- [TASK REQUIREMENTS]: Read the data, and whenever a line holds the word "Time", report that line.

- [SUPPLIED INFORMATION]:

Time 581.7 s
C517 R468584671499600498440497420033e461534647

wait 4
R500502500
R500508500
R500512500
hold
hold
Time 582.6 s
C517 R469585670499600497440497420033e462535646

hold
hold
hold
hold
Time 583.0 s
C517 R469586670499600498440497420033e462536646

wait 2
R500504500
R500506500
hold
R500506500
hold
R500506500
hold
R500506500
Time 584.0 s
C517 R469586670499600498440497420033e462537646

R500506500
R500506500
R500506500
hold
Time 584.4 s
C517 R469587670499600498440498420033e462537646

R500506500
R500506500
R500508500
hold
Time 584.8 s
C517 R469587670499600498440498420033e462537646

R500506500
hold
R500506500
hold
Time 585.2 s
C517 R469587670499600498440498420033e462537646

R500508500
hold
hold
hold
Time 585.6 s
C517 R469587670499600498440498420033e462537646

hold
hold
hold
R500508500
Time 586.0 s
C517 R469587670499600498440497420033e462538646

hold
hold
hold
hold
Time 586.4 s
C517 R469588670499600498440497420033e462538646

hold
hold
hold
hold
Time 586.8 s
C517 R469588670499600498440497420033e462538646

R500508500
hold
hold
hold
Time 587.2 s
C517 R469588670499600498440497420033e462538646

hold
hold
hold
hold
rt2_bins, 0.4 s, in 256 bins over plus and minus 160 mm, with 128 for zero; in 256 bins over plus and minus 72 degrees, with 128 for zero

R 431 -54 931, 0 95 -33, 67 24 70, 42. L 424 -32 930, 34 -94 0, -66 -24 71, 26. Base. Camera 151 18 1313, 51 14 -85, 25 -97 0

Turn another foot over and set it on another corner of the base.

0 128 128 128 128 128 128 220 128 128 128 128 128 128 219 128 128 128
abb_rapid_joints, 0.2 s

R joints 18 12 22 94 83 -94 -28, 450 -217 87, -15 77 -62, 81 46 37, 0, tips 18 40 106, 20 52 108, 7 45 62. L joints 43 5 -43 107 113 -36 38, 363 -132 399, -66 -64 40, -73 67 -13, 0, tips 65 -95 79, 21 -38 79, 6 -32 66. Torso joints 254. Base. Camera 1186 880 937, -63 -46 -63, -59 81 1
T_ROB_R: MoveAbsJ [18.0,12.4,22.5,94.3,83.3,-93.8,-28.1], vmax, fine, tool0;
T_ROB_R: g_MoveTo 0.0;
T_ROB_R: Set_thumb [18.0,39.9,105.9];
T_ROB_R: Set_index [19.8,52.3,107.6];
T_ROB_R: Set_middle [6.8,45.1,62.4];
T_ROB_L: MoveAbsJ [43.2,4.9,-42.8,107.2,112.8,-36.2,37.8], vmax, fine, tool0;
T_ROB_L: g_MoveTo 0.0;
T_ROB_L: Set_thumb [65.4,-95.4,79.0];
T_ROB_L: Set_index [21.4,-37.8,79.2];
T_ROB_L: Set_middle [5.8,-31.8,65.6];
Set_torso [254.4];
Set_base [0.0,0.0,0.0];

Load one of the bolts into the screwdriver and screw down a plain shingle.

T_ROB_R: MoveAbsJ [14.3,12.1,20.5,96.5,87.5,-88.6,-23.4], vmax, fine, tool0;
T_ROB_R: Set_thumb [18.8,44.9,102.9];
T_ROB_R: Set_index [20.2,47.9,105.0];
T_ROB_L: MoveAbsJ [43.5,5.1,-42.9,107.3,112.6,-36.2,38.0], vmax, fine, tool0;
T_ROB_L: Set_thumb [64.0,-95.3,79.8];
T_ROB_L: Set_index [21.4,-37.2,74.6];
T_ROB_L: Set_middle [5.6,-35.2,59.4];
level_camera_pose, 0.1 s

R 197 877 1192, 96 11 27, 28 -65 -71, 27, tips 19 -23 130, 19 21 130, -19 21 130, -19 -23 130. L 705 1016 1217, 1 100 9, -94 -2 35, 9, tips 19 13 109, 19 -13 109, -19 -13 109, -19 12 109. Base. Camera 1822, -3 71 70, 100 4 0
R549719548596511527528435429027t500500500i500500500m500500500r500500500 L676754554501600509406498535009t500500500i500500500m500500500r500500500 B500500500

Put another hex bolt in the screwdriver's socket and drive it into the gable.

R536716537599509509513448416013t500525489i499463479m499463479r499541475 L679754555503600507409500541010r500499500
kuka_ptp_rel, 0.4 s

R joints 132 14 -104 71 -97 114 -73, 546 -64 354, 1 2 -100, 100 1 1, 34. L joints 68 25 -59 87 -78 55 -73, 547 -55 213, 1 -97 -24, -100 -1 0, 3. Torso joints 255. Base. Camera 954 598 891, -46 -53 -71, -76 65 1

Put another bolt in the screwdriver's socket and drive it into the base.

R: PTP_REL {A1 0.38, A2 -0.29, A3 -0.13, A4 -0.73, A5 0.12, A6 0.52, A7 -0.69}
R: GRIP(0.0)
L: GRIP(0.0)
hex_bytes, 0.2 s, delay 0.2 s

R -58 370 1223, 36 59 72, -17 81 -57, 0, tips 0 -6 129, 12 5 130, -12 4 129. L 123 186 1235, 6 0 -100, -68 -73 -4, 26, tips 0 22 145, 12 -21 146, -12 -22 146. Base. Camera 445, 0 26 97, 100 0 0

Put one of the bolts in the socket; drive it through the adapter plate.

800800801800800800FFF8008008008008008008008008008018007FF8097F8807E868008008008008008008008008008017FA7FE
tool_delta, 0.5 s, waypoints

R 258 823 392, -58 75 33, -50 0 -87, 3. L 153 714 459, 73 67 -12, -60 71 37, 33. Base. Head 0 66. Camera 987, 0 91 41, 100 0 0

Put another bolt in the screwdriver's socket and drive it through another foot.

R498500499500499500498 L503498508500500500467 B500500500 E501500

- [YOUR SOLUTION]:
Time 581.7 s
Time 582.6 s
Time 583.0 s
Time 584.0 s
Time 584.4 s
Time 584.8 s
Time 585.2 s
Time 585.6 s
Time 586.0 s
Time 586.4 s
Time 586.8 s
Time 587.2 s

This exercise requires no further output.